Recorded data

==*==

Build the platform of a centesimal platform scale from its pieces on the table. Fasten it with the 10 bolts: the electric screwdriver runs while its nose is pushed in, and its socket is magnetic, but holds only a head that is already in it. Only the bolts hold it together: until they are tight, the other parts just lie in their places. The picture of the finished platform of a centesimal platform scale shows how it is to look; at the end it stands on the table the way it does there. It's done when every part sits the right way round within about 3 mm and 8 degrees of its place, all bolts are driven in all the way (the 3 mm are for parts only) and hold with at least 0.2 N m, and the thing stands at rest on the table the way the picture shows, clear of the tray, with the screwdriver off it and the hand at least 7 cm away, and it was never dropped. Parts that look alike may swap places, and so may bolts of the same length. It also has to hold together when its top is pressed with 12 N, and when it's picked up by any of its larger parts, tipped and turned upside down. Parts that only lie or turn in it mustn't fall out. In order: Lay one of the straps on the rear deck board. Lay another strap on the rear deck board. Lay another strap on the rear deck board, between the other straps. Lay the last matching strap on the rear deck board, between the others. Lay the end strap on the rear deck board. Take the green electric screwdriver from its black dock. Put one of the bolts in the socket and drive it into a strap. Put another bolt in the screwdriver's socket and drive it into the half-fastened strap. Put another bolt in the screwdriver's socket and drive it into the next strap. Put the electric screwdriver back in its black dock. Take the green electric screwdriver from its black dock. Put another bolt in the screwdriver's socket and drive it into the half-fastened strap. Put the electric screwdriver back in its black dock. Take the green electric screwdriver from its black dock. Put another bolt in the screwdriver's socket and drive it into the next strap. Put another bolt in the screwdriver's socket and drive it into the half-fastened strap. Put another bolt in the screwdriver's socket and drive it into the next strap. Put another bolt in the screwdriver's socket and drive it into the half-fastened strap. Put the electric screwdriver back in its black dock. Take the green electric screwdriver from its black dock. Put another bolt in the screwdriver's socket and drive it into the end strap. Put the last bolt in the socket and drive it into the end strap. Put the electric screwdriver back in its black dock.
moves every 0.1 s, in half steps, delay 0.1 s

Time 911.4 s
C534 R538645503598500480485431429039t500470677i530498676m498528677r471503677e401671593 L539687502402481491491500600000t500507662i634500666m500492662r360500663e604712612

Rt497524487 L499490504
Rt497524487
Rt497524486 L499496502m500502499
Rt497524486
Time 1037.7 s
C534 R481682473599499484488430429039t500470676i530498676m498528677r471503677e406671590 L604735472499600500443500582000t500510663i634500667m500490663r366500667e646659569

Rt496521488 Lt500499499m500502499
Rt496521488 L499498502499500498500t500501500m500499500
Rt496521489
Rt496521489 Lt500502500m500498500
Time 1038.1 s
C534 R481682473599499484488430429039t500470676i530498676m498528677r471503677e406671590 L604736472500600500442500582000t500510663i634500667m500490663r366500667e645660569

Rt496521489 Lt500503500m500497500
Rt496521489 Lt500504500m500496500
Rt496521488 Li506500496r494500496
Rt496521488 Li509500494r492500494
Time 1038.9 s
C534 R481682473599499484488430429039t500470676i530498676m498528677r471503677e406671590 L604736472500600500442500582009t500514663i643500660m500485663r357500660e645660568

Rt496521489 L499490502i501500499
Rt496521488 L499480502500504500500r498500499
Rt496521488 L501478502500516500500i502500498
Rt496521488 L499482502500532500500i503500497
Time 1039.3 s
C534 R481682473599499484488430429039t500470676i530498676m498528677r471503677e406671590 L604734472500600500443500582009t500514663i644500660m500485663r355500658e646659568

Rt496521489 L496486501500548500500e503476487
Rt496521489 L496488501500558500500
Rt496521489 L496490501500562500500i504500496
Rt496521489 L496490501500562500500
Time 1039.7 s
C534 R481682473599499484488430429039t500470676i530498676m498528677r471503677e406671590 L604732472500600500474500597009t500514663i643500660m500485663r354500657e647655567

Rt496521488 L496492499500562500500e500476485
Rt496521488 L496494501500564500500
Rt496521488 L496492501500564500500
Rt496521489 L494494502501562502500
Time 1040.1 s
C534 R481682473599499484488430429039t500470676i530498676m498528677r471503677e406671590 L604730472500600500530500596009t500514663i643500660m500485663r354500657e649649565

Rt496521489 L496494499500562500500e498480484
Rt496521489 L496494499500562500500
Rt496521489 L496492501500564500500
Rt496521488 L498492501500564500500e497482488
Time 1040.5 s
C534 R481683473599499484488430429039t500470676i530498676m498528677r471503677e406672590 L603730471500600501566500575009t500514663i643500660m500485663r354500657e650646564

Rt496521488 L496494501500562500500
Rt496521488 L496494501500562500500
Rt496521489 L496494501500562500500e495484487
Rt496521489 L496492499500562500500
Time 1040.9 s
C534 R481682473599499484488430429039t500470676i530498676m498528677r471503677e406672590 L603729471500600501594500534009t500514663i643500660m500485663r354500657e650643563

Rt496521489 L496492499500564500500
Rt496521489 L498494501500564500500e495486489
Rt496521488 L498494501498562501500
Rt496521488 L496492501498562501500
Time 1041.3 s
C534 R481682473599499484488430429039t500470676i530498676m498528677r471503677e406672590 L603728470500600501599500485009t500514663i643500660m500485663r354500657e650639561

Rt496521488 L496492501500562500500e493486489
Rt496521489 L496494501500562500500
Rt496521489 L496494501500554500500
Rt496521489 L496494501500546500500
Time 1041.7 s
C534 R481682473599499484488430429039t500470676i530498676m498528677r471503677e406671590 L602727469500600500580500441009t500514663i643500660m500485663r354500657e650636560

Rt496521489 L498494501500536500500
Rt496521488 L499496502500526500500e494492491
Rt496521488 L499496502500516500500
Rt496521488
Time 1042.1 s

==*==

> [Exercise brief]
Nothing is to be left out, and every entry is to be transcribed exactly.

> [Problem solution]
Build the platform of a centesimal platform scale from its pieces on the table. Fasten it with the 10 bolts: the electric screwdriver runs while its nose is pushed in, and its socket is magnetic, but holds only a head that is already in it. Only the bolts hold it together: until they are tight, the other parts just lie in their places. The picture of the finished platform of a centesimal platform scale shows how it is to look; at the end it stands on the table the way it does there. It's done when every part sits the right way round within about 3 mm and 8 degrees of its place, all bolts are driven in all the way (the 3 mm are for parts only) and hold with at least 0.2 N m, and the thing stands at rest on the table the way the picture shows, clear of the tray, with the screwdriver off it and the hand at least 7 cm away, and it was never dropped. Parts that look alike may swap places, and so may bolts of the same length. It also has to hold together when its top is pressed with 12 N, and when it's picked up by any of its larger parts, tipped and turned upside down. Parts that only lie or turn in it mustn't fall out. In order: Lay one of the straps on the rear deck board. Lay another strap on the rear deck board. Lay another strap on the rear deck board, between the other straps. Lay the last matching strap on the rear deck board, between the others. Lay the end strap on the rear deck board. Take the green electric screwdriver from its black dock. Put one of the bolts in the socket and drive it into a strap. Put another bolt in the screwdriver's socket and drive it into the half-fastened strap. Put another bolt in the screwdriver's socket and drive it into the next strap. Put the electric screwdriver back in its black dock. Take the green electric screwdriver from its black dock. Put another bolt in the screwdriver's socket and drive it into the half-fastened strap. Put the electric screwdriver back in its black dock. Take the green electric screwdriver from its black dock. Put another bolt in the screwdriver's socket and drive it into the next strap. Put another bolt in the screwdriver's socket and drive it into the half-fastened strap. Put another bolt in the screwdriver's socket and drive it into the next strap. Put another bolt in the screwdriver's socket and drive it into the half-fastened strap. Put the electric screwdriver back in its black dock. Take the green electric screwdriver from its black dock. Put another bolt in the screwdriver's socket and drive it into the end strap. Put the last bolt in the socket and drive it into the end strap. Put the electric screwdriver back in its black dock.
moves every 0.1 s, in half steps, delay 0.1 s

Time 911.4 s
C534 R538645503598500480485431429039t500470677i530498676m498528677r471503677e401671593 L539687502402481491491500600000t500507662i634500666m500492662r360500663e604712612

Rt497524487 L499490504
Rt497524487
Rt497524486 L499496502m500502499
Rt497524486
Time 1037.7 s
C534 R481682473599499484488430429039t500470676i530498676m498528677r471503677e406671590 L604735472499600500443500582000t500510663i634500667m500490663r366500667e646659569

Rt496521488 Lt500499499m500502499
Rt496521488 L499498502499500498500t500501500m500499500
Rt496521489
Rt496521489 Lt500502500m500498500
Time 1038.1 s
C534 R481682473599499484488430429039t500470676i530498676m498528677r471503677e406671590 L604736472500600500442500582000t500510663i634500667m500490663r366500667e645660569

Rt496521489 Lt500503500m500497500
Rt496521489 Lt500504500m500496500
Rt496521488 Li506500496r494500496
Rt496521488 Li509500494r492500494
Time 1038.9 s
C534 R481682473599499484488430429039t500470676i530498676m498528677r471503677e406671590 L604736472500600500442500582009t500514663i643500660m500485663r357500660e645660568

Rt496521489 L499490502i501500499
Rt496521488 L499480502500504500500r498500499
Rt496521488 L501478502500516500500i502500498
Rt496521488 L499482502500532500500i503500497
Time 1039.3 s
C534 R481682473599499484488430429039t500470676i530498676m498528677r471503677e406671590 L604734472500600500443500582009t500514663i644500660m500485663r355500658e646659568

Rt496521489 L496486501500548500500e503476487
Rt496521489 L496488501500558500500
Rt496521489 L496490501500562500500i504500496
Rt496521489 L496490501500562500500
Time 1039.7 s
C534 R481682473599499484488430429039t500470676i530498676m498528677r471503677e406671590 L604732472500600500474500597009t500514663i643500660m500485663r354500657e647655567

Rt496521488 L496492499500562500500e500476485
Rt496521488 L496494501500564500500
Rt496521488 L496492501500564500500
Rt496521489 L494494502501562502500
Time 1040.1 s
C534 R481682473599499484488430429039t500470676i530498676m498528677r471503677e406671590 L604730472500600500530500596009t500514663i643500660m500485663r354500657e649649565

Rt496521489 L496494499500562500500e498480484
Rt496521489 L496494499500562500500
Rt496521489 L496492501500564500500
Rt496521488 L498492501500564500500e497482488
Time 1040.5 s
C534 R481683473599499484488430429039t500470676i530498676m498528677r471503677e406672590 L603730471500600501566500575009t500514663i643500660m500485663r354500657e650646564

Rt496521488 L496494501500562500500
Rt496521488 L496494501500562500500
Rt496521489 L496494501500562500500e495484487
Rt496521489 L496492499500562500500
Time 1040.9 s
C534 R481682473599499484488430429039t500470676i530498676m498528677r471503677e406672590 L603729471500600501594500534009t500514663i643500660m500485663r354500657e650643563

Rt496521489 L496492499500564500500
Rt496521489 L498494501500564500500e495486489
Rt496521488 L498494501498562501500
Rt496521488 L496492501498562501500
Time 1041.3 s
C534 R481682473599499484488430429039t500470676i530498676m498528677r471503677e406672590 L603728470500600501599500485009t500514663i643500660m500485663r354500657e650639561

Rt496521488 L496492501500562500500e493486489
Rt496521489 L496494501500562500500
Rt496521489 L496494501500554500500
Rt496521489 L496494501500546500500
Time 1041.7 s
C534 R481682473599499484488430429039t500470676i530498676m498528677r471503677e406671590 L602727469500600500580500441009t500514663i643500660m500485663r354500657e650636560

Rt496521489 L498494501500536500500
Rt496521488 L499496502500526500500e494492491
Rt496521488 L499496502500516500500
Rt496521488
Time 1042.1 s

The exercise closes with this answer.